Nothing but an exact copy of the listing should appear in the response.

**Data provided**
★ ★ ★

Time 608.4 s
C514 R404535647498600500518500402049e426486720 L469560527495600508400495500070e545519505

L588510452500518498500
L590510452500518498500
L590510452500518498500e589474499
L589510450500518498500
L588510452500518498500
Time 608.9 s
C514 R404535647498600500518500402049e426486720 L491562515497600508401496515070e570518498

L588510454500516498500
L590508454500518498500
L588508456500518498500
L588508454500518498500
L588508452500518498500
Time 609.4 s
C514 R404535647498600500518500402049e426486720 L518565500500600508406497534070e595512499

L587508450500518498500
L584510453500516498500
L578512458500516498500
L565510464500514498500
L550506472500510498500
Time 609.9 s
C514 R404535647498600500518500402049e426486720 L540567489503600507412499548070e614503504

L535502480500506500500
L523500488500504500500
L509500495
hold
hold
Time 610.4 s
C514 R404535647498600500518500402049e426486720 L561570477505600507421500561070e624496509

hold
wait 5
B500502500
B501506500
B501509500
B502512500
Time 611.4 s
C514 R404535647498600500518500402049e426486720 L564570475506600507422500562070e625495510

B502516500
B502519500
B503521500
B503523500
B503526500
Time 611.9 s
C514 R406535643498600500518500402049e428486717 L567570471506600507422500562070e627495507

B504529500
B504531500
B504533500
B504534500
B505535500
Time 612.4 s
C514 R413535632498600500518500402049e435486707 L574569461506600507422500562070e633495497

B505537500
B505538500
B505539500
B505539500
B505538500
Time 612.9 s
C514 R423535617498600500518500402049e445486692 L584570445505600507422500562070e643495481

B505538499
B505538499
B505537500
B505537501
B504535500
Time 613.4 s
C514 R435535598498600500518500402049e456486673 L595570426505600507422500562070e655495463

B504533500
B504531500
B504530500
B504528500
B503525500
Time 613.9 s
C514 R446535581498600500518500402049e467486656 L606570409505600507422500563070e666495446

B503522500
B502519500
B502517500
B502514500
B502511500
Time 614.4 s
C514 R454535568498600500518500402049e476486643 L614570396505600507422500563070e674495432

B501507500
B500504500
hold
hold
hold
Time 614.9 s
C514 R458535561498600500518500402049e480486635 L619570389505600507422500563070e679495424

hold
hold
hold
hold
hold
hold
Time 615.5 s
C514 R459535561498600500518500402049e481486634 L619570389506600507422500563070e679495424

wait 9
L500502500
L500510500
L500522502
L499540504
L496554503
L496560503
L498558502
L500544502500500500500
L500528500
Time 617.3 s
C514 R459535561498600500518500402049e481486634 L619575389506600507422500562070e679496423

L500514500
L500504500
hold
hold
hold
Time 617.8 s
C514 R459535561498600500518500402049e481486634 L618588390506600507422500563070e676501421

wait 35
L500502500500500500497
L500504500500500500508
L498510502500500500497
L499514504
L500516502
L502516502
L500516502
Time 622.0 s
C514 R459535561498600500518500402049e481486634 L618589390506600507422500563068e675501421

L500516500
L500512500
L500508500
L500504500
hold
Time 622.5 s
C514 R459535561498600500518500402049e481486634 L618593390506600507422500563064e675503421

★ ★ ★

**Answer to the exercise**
Time 608.4 s
C514 R404535647498600500518500402049e426486720 L469560527495600508400495500070e545519505

L588510452500518498500
L590510452500518498500
L590510452500518498500e589474499
L589510450500518498500
L588510452500518498500
Time 608.9 s
C514 R404535647498600500518500402049e426486720 L491562515497600508401496515070e570518498

L588510454500516498500
L590508454500518498500
L588508456500518498500
L588508454500518498500
L588508452500518498500
Time 609.4 s
C514 R404535647498600500518500402049e426486720 L518565500500600508406497534070e595512499

L587508450500518498500
L584510453500516498500
L578512458500516498500
L565510464500514498500
L550506472500510498500
Time 609.9 s
C514 R404535647498600500518500402049e426486720 L540567489503600507412499548070e614503504

L535502480500506500500
L523500488500504500500
L509500495
hold
hold
Time 610.4 s
C514 R404535647498600500518500402049e426486720 L561570477505600507421500561070e624496509

hold
wait 5
B500502500
B501506500
B501509500
B502512500
Time 611.4 s
C514 R404535647498600500518500402049e426486720 L564570475506600507422500562070e625495510

B502516500
B502519500
B503521500
B503523500
B503526500
Time 611.9 s
C514 R406535643498600500518500402049e428486717 L567570471506600507422500562070e627495507

B504529500
B504531500
B504533500
B504534500
B505535500
Time 612.4 s
C514 R413535632498600500518500402049e435486707 L574569461506600507422500562070e633495497

B505537500
B505538500
B505539500
B505539500
B505538500
Time 612.9 s
C514 R423535617498600500518500402049e445486692 L584570445505600507422500562070e643495481

B505538499
B505538499
B505537500
B505537501
B504535500
Time 613.4 s
C514 R435535598498600500518500402049e456486673 L595570426505600507422500562070e655495463

B504533500
B504531500
B504530500
B504528500
B503525500
Time 613.9 s
C514 R446535581498600500518500402049e467486656 L606570409505600507422500563070e666495446

B503522500
B502519500
B502517500
B502514500
B502511500
Time 614.4 s
C514 R454535568498600500518500402049e476486643 L614570396505600507422500563070e674495432

B501507500
B500504500
hold
hold
hold
Time 614.9 s
C514 R458535561498600500518500402049e480486635 L619570389505600507422500563070e679495424

hold
hold
hold
hold
hold
hold
Time 615.5 s
C514 R459535561498600500518500402049e481486634 L619570389506600507422500563070e679495424

wait 9
L500502500
L500510500
L500522502
L499540504
L496554503
L496560503
L498558502
L500544502500500500500
L500528500
Time 617.3 s
C514 R459535561498600500518500402049e481486634 L619575389506600507422500562070e679496423

L500514500
L500504500
hold
hold
hold
Time 617.8 s
C514 R459535561498600500518500402049e481486634 L618588390506600507422500563070e676501421

wait 35
L500502500500500500497
L500504500500500500508
L498510502500500500497
L499514504
L500516502
L502516502
L500516502
Time 622.0 s
C514 R459535561498600500518500402049e481486634 L618589390506600507422500563068e675501421

L500516500
L500512500
L500508500
L500504500
hold
Time 622.5 s
C514 R459535561498600500518500402049e481486634 L618593390506600507422500563064e675503421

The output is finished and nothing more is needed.